Diphenyleneiodonium chloride inhibits MYCN-amplified neuroblastoma by targeting MYCN induced mitochondrial alterations

High-risk neuroblastoma is one of the most lethal childhood cancers. Half of these tumors are driven by MYCN gene amplification (MNA). Despite intensive chemo- and radiotherapy, only 40% of patients survive, and they often suffer from long-term side effects of these genotoxic treatments. Thus, less toxic and more efficacious therapies are needed. Here, we identified diphenyleneiodonium chloride (DPI) as tool compound that preferentially targeted MNA neuroblastoma. Using proteomic and metabolomic assays we investigated the DPI mode of action, finding that DPI could target alterations induced by MNA. These included cell cycle progression, DNA repair pathways, and profound changes in the expression of proteins participating in the mitochondrial electron transport chain. In addition, DPI also downregulated MYCN protein levels preferentially in MNA cells.

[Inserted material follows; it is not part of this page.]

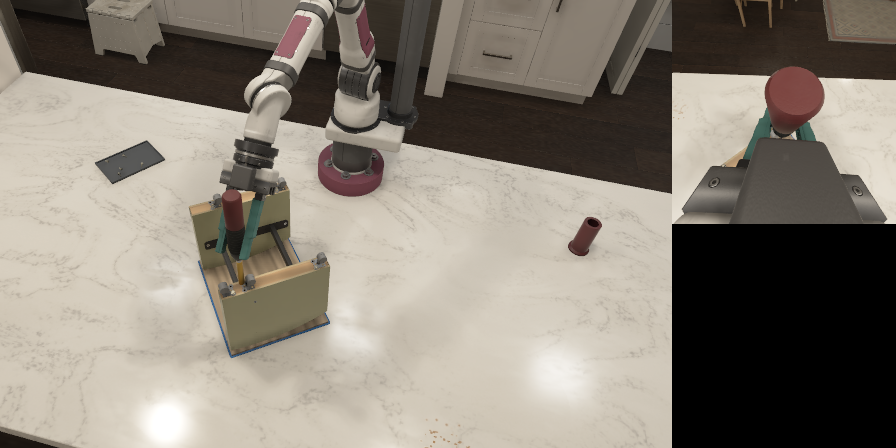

Metabolic and biological assays suggested that alterations in mitochondrial function and the associated production of reactive oxygen species are critical DPI targets. DPI reduced the proliferation, survival, and malignant transformation of MNA neuroblastoma cells. DPI also shrank tumors and prevented metastatic spread in zebrafish models of neuroblastoma. These findings suggest that processes impacted by DPI could be valuable new targets for the development of non-genotoxic drugs against MNA neuroblastoma.